This morning my friend Hayley, who writes Downs Side Up sent me a link to the blog post she wrote in regards to the press release that new antenatal screening is being introduced for Down’s syndrome, Edward’s syndrome and Patau’s Syndrome. Please take the time to read her post if you can, explore her blog and learn some more about her lovely daughter, Natty, who has Down’s syndrome (as well as being an all round awesome kid, part time model and terrible singer).
Since reading about the new tests I’ve read some of my own posts about my experience of getting a diagnosis of Edward’s Syndrome. I had a daughter, we called her Maple, she never made it beyond 14 weeks of pregnancy because we were told she was “incompatible with life”. Whenever I think of Maple these words pop into my head and I wonder if they were right. Deep down I know they probably were right, but it doesn’t make it any easier, it doesn’t make me wish I had my daughter here with me any less. She would have been 3 this year and it’s no easier. I probably think about her less often, but when I do it still hits me like a ton of bricks. I have still spent this morning sobbing for the loss of my little girl. My daughter, the only one I had.

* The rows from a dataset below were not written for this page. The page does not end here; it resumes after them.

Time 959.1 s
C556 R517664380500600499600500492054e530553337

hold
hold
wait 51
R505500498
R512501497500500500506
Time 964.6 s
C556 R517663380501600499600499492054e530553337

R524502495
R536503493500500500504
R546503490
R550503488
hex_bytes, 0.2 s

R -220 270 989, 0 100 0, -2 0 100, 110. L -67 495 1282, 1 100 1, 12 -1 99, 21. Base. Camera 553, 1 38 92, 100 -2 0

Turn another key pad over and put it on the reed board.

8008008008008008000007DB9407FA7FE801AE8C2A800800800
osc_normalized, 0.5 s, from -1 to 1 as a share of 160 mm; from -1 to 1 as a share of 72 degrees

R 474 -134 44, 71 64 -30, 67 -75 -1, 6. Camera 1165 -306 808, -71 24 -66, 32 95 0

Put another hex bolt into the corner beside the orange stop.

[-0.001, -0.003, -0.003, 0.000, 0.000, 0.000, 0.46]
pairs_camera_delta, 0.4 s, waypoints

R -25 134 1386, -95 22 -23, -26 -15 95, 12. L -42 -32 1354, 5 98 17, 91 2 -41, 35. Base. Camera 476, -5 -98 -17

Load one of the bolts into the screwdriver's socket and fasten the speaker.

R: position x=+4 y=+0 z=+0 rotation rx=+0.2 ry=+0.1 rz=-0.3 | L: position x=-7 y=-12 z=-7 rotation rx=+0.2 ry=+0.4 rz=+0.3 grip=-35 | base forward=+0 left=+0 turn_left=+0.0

I try and think about how things could have been different. We couldn’t have done anything to prevent her condition, but how things were handled. Could we have given her the chance of life? Having held her in my hands, she so so tiny, she had perfect hands and feet and the sweetest little face. However most of her internal organs were outside of her body (by that stage they should have been inside) and her head wasn’t fully formed. I doubt she would have survived birth, but who knows? Children with Edward’s syndrome amaze us every day.
After 3 years I realise what I would change. I would have asked for time. Time to think, time to research, time to decide. We were so rushed. There was no time to stop and think, to process, to fully comprehend our decision. We were told some people liked to wait until 24 weeks, until their babies were considered viable so that they would be acknowledged by the state. So they have a birth certificate. To me that didn’t make her any more real, valued, or important. I couldn’t have carried on with a pregnancy knowing their was a death sentence hanging over our baby. We were told she was “incompatible with life” and I believed them. They were probably right, they were almost certainly right, it doesn’t make it any easier. She didn’t need to reach 24 weeks to make her our daughter.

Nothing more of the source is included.